One last point. We in India are gratified by the fact that justice has at last been done to the families of victims of the Lockerbie tragedy. Your plane was blown up by a Libyan intelligence officer. He planted the explosives.
The US imposed punitive sanctions against Colonel Gaddafi. They held him responsible for allowing his intelligence agencies to blow up the aircraft.
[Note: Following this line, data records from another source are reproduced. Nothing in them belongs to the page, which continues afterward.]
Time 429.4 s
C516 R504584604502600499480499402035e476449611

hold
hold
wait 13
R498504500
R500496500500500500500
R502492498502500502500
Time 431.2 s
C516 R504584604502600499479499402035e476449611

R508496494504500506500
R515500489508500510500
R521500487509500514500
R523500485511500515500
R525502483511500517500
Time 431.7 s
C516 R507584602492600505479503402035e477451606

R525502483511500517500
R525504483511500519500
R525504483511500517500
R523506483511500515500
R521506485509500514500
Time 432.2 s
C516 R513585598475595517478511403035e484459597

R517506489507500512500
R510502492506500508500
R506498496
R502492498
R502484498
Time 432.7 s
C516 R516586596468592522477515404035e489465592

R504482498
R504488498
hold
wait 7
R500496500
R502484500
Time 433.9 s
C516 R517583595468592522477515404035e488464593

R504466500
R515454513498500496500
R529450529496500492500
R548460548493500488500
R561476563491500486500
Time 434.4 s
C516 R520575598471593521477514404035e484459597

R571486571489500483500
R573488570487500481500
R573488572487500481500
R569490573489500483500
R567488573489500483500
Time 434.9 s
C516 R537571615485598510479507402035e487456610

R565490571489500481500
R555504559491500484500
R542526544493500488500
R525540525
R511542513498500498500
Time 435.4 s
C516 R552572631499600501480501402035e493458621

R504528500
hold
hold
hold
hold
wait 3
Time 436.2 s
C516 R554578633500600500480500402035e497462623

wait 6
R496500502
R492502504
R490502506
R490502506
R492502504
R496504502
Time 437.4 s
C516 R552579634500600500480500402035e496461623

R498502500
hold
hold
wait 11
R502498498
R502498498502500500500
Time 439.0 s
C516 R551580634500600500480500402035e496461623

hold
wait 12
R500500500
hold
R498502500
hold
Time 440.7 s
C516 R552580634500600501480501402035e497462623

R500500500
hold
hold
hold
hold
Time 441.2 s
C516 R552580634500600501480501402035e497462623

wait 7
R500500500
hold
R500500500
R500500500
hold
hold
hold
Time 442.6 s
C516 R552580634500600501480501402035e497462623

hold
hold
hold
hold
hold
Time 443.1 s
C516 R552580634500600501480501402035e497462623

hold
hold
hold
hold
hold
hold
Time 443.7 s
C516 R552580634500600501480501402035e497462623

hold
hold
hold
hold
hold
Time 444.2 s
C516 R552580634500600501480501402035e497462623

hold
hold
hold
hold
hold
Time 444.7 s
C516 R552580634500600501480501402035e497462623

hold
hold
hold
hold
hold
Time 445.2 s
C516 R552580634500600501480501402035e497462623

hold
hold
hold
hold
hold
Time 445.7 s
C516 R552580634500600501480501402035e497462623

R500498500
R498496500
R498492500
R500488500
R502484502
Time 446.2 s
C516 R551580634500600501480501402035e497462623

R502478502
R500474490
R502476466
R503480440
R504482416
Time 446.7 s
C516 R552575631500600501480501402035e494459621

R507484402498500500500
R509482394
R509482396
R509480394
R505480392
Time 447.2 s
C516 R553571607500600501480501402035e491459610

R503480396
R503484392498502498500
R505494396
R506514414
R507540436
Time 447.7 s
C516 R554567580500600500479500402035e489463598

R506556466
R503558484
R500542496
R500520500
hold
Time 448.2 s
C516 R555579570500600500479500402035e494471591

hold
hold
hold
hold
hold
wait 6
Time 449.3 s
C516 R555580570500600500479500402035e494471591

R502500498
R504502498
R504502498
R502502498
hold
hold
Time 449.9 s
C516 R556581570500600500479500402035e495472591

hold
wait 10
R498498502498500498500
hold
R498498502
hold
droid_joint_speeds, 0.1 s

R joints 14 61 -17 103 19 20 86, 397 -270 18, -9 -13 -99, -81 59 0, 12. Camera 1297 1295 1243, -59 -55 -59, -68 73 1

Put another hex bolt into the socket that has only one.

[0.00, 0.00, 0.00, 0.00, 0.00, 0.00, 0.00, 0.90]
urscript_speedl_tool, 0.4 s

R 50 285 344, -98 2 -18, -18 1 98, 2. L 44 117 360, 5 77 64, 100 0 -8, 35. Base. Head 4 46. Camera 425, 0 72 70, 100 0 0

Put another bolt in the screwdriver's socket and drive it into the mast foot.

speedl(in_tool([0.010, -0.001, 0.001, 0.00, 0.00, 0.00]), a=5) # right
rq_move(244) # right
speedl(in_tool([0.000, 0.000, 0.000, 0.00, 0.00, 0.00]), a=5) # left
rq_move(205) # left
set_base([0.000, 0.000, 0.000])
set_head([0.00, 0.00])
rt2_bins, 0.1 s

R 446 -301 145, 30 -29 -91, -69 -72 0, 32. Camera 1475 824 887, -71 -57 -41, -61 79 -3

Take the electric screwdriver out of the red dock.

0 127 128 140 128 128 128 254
Ultimately, justice was done.
There’ve been seven instances of terrorist attacks directed against Indian civil aviation: five instances of hijacking by Sikh terrorists of Punjab; one instance of hijacking by a Wahhabi terrorist organisation of Pakistan, the Harakat ul-Mujahedeen, 1999; one instance in which an Air India plane, Kanishka, was blown up off the Irish coast, resulting in the death of over 200 civilians; and one instance in which an unsuccessful attempt was to blow up another Air India aircraft in Tokyo.
And all these instances took place when the military was in power. There has not been a single attack on civil aviation by terrorist groups from Pakistan when a democratically elected government was in power.
The people involved in the explosions have been given sanctuary in Pakistan. Is it not the responsibility of the international community to see they are brought to trial? Doesn’t it have an obligation to do justice to the families of the victims, just as it was required to do justice to the victims of Lockerbie?